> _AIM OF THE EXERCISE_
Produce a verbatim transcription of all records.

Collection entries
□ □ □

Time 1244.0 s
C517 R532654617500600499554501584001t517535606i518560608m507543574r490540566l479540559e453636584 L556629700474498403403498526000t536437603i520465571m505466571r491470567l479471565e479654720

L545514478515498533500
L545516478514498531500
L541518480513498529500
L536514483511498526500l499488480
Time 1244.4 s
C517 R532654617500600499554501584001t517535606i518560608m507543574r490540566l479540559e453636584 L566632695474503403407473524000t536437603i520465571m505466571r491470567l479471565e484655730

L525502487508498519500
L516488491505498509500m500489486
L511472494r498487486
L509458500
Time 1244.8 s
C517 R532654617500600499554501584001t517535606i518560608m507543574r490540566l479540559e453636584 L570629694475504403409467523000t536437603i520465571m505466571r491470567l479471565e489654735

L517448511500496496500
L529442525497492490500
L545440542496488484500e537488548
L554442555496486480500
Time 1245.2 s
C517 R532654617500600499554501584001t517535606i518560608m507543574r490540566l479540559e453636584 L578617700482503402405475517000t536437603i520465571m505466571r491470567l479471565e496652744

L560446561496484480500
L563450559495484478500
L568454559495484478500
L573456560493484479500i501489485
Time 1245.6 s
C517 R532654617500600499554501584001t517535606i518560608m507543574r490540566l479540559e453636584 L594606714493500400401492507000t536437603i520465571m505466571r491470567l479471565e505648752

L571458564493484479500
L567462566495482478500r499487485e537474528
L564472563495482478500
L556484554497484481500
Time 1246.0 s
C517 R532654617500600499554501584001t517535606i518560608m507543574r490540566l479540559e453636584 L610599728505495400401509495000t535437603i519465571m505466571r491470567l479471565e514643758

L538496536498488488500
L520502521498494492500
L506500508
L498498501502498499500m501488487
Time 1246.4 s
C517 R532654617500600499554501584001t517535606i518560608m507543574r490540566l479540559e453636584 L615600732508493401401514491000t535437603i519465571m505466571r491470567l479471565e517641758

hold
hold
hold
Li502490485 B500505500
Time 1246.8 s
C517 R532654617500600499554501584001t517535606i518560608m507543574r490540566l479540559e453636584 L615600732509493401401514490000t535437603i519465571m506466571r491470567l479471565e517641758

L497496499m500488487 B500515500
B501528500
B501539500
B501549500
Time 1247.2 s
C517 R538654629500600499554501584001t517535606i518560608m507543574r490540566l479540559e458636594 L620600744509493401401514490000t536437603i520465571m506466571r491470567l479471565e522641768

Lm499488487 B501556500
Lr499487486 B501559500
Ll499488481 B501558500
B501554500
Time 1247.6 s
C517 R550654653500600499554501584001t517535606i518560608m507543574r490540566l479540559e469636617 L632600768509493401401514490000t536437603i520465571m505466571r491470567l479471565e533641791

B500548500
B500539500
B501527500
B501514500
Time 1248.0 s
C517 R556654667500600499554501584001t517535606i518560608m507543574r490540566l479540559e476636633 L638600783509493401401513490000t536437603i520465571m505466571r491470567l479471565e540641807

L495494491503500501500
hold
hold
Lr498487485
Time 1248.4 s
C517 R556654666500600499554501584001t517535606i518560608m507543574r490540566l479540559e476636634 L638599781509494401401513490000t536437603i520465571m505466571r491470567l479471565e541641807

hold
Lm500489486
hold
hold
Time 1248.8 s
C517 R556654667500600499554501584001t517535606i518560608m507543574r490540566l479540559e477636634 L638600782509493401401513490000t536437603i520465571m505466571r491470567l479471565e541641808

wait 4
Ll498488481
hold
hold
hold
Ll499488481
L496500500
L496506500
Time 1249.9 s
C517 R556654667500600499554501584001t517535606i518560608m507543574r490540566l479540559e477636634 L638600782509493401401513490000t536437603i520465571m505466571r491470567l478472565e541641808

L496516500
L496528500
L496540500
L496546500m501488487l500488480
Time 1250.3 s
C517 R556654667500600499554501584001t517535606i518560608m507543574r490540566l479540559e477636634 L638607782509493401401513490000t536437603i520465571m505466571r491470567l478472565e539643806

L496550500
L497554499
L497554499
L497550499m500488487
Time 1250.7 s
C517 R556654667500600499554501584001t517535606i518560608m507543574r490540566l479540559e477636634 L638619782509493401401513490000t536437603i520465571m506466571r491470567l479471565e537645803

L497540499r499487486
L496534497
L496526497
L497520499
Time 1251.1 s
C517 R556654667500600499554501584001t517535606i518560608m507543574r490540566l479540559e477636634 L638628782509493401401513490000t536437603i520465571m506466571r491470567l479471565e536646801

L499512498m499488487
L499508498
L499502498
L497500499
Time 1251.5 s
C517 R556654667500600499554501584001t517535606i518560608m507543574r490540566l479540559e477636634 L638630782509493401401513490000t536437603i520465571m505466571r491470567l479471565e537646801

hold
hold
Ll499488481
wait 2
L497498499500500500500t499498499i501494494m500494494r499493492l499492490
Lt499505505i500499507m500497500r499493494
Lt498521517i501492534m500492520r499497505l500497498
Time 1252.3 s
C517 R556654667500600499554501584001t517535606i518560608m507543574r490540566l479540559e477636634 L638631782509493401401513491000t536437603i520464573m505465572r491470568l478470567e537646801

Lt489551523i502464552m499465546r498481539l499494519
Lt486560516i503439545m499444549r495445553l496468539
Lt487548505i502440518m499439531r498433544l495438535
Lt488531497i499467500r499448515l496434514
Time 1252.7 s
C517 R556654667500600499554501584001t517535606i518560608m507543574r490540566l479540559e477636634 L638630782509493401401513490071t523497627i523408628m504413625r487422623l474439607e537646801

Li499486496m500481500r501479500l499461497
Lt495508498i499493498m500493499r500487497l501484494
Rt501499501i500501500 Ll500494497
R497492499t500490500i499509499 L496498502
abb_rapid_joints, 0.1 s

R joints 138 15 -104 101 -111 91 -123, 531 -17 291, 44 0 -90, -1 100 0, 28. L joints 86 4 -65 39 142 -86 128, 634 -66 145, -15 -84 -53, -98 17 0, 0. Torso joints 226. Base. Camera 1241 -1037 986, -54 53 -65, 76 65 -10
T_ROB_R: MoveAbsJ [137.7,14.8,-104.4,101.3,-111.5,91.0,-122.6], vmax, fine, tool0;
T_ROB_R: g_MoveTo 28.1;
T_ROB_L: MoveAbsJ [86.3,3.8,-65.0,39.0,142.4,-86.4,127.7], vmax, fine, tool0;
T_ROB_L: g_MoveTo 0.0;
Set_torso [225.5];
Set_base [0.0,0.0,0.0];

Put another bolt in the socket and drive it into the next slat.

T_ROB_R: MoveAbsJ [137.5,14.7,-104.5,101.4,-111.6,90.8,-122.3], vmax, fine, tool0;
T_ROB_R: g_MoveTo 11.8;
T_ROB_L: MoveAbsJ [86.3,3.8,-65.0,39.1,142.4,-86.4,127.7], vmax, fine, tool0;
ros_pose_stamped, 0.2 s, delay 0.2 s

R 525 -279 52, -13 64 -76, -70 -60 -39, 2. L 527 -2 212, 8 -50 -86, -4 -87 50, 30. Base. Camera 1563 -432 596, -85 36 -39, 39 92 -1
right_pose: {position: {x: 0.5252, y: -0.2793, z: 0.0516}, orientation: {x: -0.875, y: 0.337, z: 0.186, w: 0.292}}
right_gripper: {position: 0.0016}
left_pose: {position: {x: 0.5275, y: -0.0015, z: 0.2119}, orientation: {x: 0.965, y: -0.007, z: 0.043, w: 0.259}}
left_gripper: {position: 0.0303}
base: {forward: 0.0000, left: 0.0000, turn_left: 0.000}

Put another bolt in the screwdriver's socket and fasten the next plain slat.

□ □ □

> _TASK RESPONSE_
Time 1244.0 s
C517 R532654617500600499554501584001t517535606i518560608m507543574r490540566l479540559e453636584 L556629700474498403403498526000t536437603i520465571m505466571r491470567l479471565e479654720

L545514478515498533500
L545516478514498531500
L541518480513498529500
L536514483511498526500l499488480
Time 1244.4 s
C517 R532654617500600499554501584001t517535606i518560608m507543574r490540566l479540559e453636584 L566632695474503403407473524000t536437603i520465571m505466571r491470567l479471565e484655730

L525502487508498519500
L516488491505498509500m500489486
L511472494r498487486
L509458500
Time 1244.8 s
C517 R532654617500600499554501584001t517535606i518560608m507543574r490540566l479540559e453636584 L570629694475504403409467523000t536437603i520465571m505466571r491470567l479471565e489654735

L517448511500496496500
L529442525497492490500
L545440542496488484500e537488548
L554442555496486480500
Time 1245.2 s
C517 R532654617500600499554501584001t517535606i518560608m507543574r490540566l479540559e453636584 L578617700482503402405475517000t536437603i520465571m505466571r491470567l479471565e496652744

L560446561496484480500
L563450559495484478500
L568454559495484478500
L573456560493484479500i501489485
Time 1245.6 s
C517 R532654617500600499554501584001t517535606i518560608m507543574r490540566l479540559e453636584 L594606714493500400401492507000t536437603i520465571m505466571r491470567l479471565e505648752

L571458564493484479500
L567462566495482478500r499487485e537474528
L564472563495482478500
L556484554497484481500
Time 1246.0 s
C517 R532654617500600499554501584001t517535606i518560608m507543574r490540566l479540559e453636584 L610599728505495400401509495000t535437603i519465571m505466571r491470567l479471565e514643758

L538496536498488488500
L520502521498494492500
L506500508
L498498501502498499500m501488487
Time 1246.4 s
C517 R532654617500600499554501584001t517535606i518560608m507543574r490540566l479540559e453636584 L615600732508493401401514491000t535437603i519465571m505466571r491470567l479471565e517641758

hold
hold
hold
Li502490485 B500505500
Time 1246.8 s
C517 R532654617500600499554501584001t517535606i518560608m507543574r490540566l479540559e453636584 L615600732509493401401514490000t535437603i519465571m506466571r491470567l479471565e517641758

L497496499m500488487 B500515500
B501528500
B501539500
B501549500
Time 1247.2 s
C517 R538654629500600499554501584001t517535606i518560608m507543574r490540566l479540559e458636594 L620600744509493401401514490000t536437603i520465571m506466571r491470567l479471565e522641768

Lm499488487 B501556500
Lr499487486 B501559500
Ll499488481 B501558500
B501554500
Time 1247.6 s
C517 R550654653500600499554501584001t517535606i518560608m507543574r490540566l479540559e469636617 L632600768509493401401514490000t536437603i520465571m505466571r491470567l479471565e533641791

B500548500
B500539500
B501527500
B501514500
Time 1248.0 s
C517 R556654667500600499554501584001t517535606i518560608m507543574r490540566l479540559e476636633 L638600783509493401401513490000t536437603i520465571m505466571r491470567l479471565e540641807

L495494491503500501500
hold
hold
Lr498487485
Time 1248.4 s
C517 R556654666500600499554501584001t517535606i518560608m507543574r490540566l479540559e476636634 L638599781509494401401513490000t536437603i520465571m505466571r491470567l479471565e541641807

hold
Lm500489486
hold
hold
Time 1248.8 s
C517 R556654667500600499554501584001t517535606i518560608m507543574r490540566l479540559e477636634 L638600782509493401401513490000t536437603i520465571m505466571r491470567l479471565e541641808

wait 4
Ll498488481
hold
hold
hold
Ll499488481
L496500500
L496506500
Time 1249.9 s
C517 R556654667500600499554501584001t517535606i518560608m507543574r490540566l479540559e477636634 L638600782509493401401513490000t536437603i520465571m505466571r491470567l478472565e541641808

L496516500
L496528500
L496540500
L496546500m501488487l500488480
Time 1250.3 s
C517 R556654667500600499554501584001t517535606i518560608m507543574r490540566l479540559e477636634 L638607782509493401401513490000t536437603i520465571m505466571r491470567l478472565e539643806

L496550500
L497554499
L497554499
L497550499m500488487
Time 1250.7 s
C517 R556654667500600499554501584001t517535606i518560608m507543574r490540566l479540559e477636634 L638619782509493401401513490000t536437603i520465571m506466571r491470567l479471565e537645803

L497540499r499487486
L496534497
L496526497
L497520499
Time 1251.1 s
C517 R556654667500600499554501584001t517535606i518560608m507543574r490540566l479540559e477636634 L638628782509493401401513490000t536437603i520465571m506466571r491470567l479471565e536646801

L499512498m499488487
L499508498
L499502498
L497500499
Time 1251.5 s
C517 R556654667500600499554501584001t517535606i518560608m507543574r490540566l479540559e477636634 L638630782509493401401513490000t536437603i520465571m505466571r491470567l479471565e537646801

hold
hold
Ll499488481
wait 2
L497498499500500500500t499498499i501494494m500494494r499493492l499492490
Lt499505505i500499507m500497500r499493494
Lt498521517i501492534m500492520r499497505l500497498
Time 1252.3 s
C517 R556654667500600499554501584001t517535606i518560608m507543574r490540566l479540559e477636634 L638631782509493401401513491000t536437603i520464573m505465572r491470568l478470567e537646801

Lt489551523i502464552m499465546r498481539l499494519
Lt486560516i503439545m499444549r495445553l496468539
Lt487548505i502440518m499439531r498433544l495438535
Lt488531497i499467500r499448515l496434514
Time 1252.7 s
C517 R556654667500600499554501584001t517535606i518560608m507543574r490540566l479540559e477636634 L638630782509493401401513490071t523497627i523408628m504413625r487422623l474439607e537646801

Li499486496m500481500r501479500l499461497
Lt495508498i499493498m500493499r500487497l501484494
Rt501499501i500501500 Ll500494497
R497492499t500490500i499509499 L496498502
abb_rapid_joints, 0.1 s

R joints 138 15 -104 101 -111 91 -123, 531 -17 291, 44 0 -90, -1 100 0, 28. L joints 86 4 -65 39 142 -86 128, 634 -66 145, -15 -84 -53, -98 17 0, 0. Torso joints 226. Base. Camera 1241 -1037 986, -54 53 -65, 76 65 -10
T_ROB_R: MoveAbsJ [137.7,14.8,-104.4,101.3,-111.5,91.0,-122.6], vmax, fine, tool0;
T_ROB_R: g_MoveTo 28.1;
T_ROB_L: MoveAbsJ [86.3,3.8,-65.0,39.0,142.4,-86.4,127.7], vmax, fine, tool0;
T_ROB_L: g_MoveTo 0.0;
Set_torso [225.5];
Set_base [0.0,0.0,0.0];

Put another bolt in the socket and drive it into the next slat.

T_ROB_R: MoveAbsJ [137.5,14.7,-104.5,101.4,-111.6,90.8,-122.3], vmax, fine, tool0;
T_ROB_R: g_MoveTo 11.8;
T_ROB_L: MoveAbsJ [86.3,3.8,-65.0,39.1,142.4,-86.4,127.7], vmax, fine, tool0;
ros_pose_stamped, 0.2 s, delay 0.2 s

R 525 -279 52, -13 64 -76, -70 -60 -39, 2. L 527 -2 212, 8 -50 -86, -4 -87 50, 30. Base. Camera 1563 -432 596, -85 36 -39, 39 92 -1
right_pose: {position: {x: 0.5252, y: -0.2793, z: 0.0516}, orientation: {x: -0.875, y: 0.337, z: 0.186, w: 0.292}}
right_gripper: {position: 0.0016}
left_pose: {position: {x: 0.5275, y: -0.0015, z: 0.2119}, orientation: {x: 0.965, y: -0.007, z: 0.043, w: 0.259}}
left_gripper: {position: 0.0303}
base: {forward: 0.0000, left: 0.0000, turn_left: 0.000}

Put another bolt in the screwdriver's socket and fasten the next plain slat.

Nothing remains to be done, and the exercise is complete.